Rien à faire : ce spectacle en «Trio laid» — complété par Jean-Claude Marsan et Grégoire Morency — était pour le chanteur l’occasion de faire des chansons moins connues («Les patineuses») et des inédites («Le monde fatal», «Le noctambule égaré»), et rien n’allait lui faire perdre le cap. Comment s’assurer de cela ?

En enchaînant les pièces. Il y avait très peu de silences durant lesquels le public aurait pu vociférer ses desiderata.

En proposant de nouvelles compositions. «À l’os Thanatos» est le refrain de «Vieux os», chanson pour tournée de CHSLD, dixit l’interprète.

En refusant, au rappel, les succès attendus et en offrant plutôt des chansons plus douces, par exemple «Vivre dans une valise».

En répondant à une spectatrice, qui venait de lui hurler «On s’ennuie», «Ennuie-toi câlice. C’est pas moi qui vas t’en empêcher.»

Tout un spectacle contre ses propres lieux communs. Il faut admirer.

P.-S. — Cela dit, il y avait aussi «La chanson de Jean-Claude» et «Les concaves». On ne se refait pas.

 

[Complément du 28 novembre 2019]

Spectacle «Séquelles ?», 2019, affiche

Rebelote hier soir au Théâtre de la ville à Longueuil : Séquelles ?, le nouveau spectacle du Trio laid.
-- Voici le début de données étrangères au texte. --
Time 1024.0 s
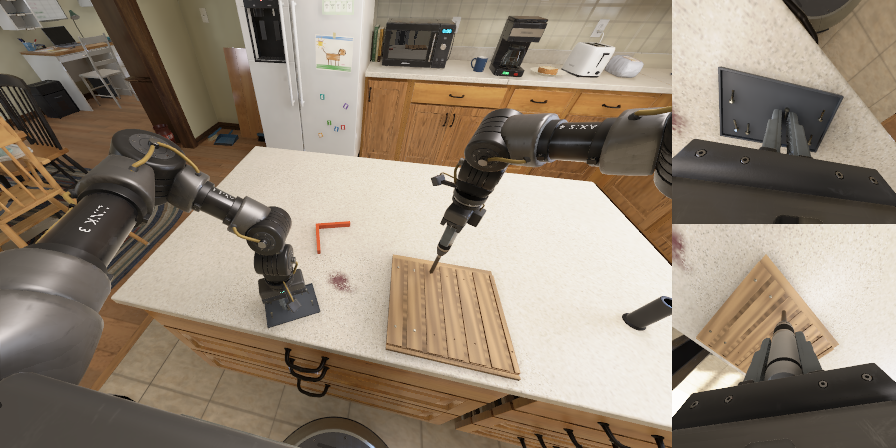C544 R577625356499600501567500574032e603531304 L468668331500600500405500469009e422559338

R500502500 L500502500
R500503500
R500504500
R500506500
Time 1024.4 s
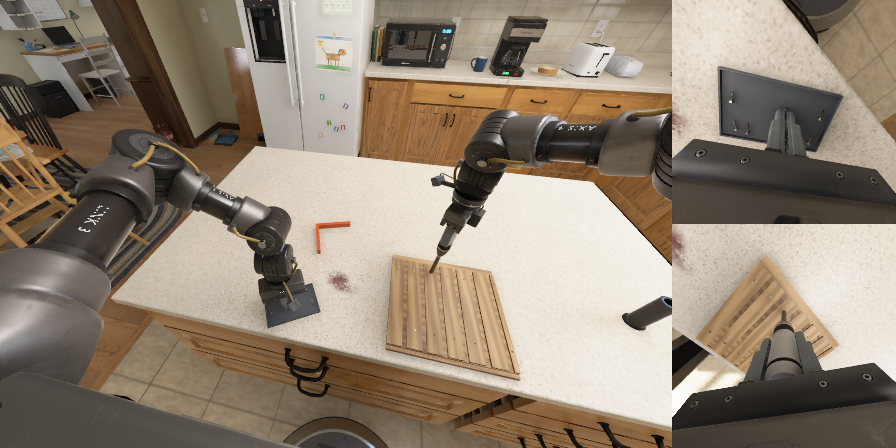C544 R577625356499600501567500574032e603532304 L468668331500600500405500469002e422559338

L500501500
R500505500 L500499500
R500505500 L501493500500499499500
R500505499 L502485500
Public (I). Comme en 2015, les spectateurs n’hésitent pas à crier leurs demandes (pas du tout) spéciales. Exemple. Une spectatrice exige, évidemment, «Bobépine». Le chanteur répond : «Ça, c’est une chanson de monsieur Lapointe. Ulric Lapointe.» Les fans d’Éric Lapointe apprécieront.

Public (II). Buveurs de bière. Pas toujours de la première jeunesse (plusieurs «têtes grises», note Plume). Beaucoup de barbus à casquette qu’on imagine sans mal chauves et tatoués.

Répertoire. Plume interprète des chansons anciennes et nouvelles, parfois au complet, parfois partiellement : les toujours magnifiques «Marie-Lou» et «Les patineuses», «El Niño», «Blouse d’automne», «À tire-larigot», «Les avaleurs d’asphalte», «Survivre», «Cahin-caha», «Si / Immatérielle Daynise» (Caron), «Fait D’hiver (Ti-minou d’amour)», «La piste cyclable», «Quelle histoire», «Ainsi soit-il», «La p’tite vingnenne pis l’gros torrieu», «Alice», «Les mauvais compagnons», «Chez Dieu», «La bienséance», «New Orleans», «Beau filon» («les poupounes les toutounes / avec leurs grosses foufounes / forment des rimes assez nounounes»). Pour «Les pauvres» (qu’appréciait Gilles Marcotte), le chanteur demande un éclairage «misérable», si possible avec «du brun». L’enchaînement entre «Le roi de la marchette» et «Chien fou» est parfait. «Sapolin» est donnée dans une réjouissante version rock. «Jonquière» est adaptée : «Merci ben pour l’accueil / On a eu ben du fun à Longueuil.» En rappel : la récente «Enwèye Emma !» («Braille-nous kèk chose»), joliment mêlée à l’ancienne «Ne pleure pas petite fille», évoque les travers de la «dramaturgie québécoise» (à la télévision, ça pleure tout le temps); ça se termine avec «La piaule de Louis».

Marsan (Jean-Claude). Pour cause de blessure au milieu du corps du guitariste attitré du Trio laid, la représentation du 18 octobre avait dû être reportée à hier. Malgré le titre (interrogatif) du spectacle, «Jean-Claude» n’avait pas de séquelle. Il pétait le feu.

Enchaînements. Plume était juste assez bougonneux.

À la prochaine ? Certes.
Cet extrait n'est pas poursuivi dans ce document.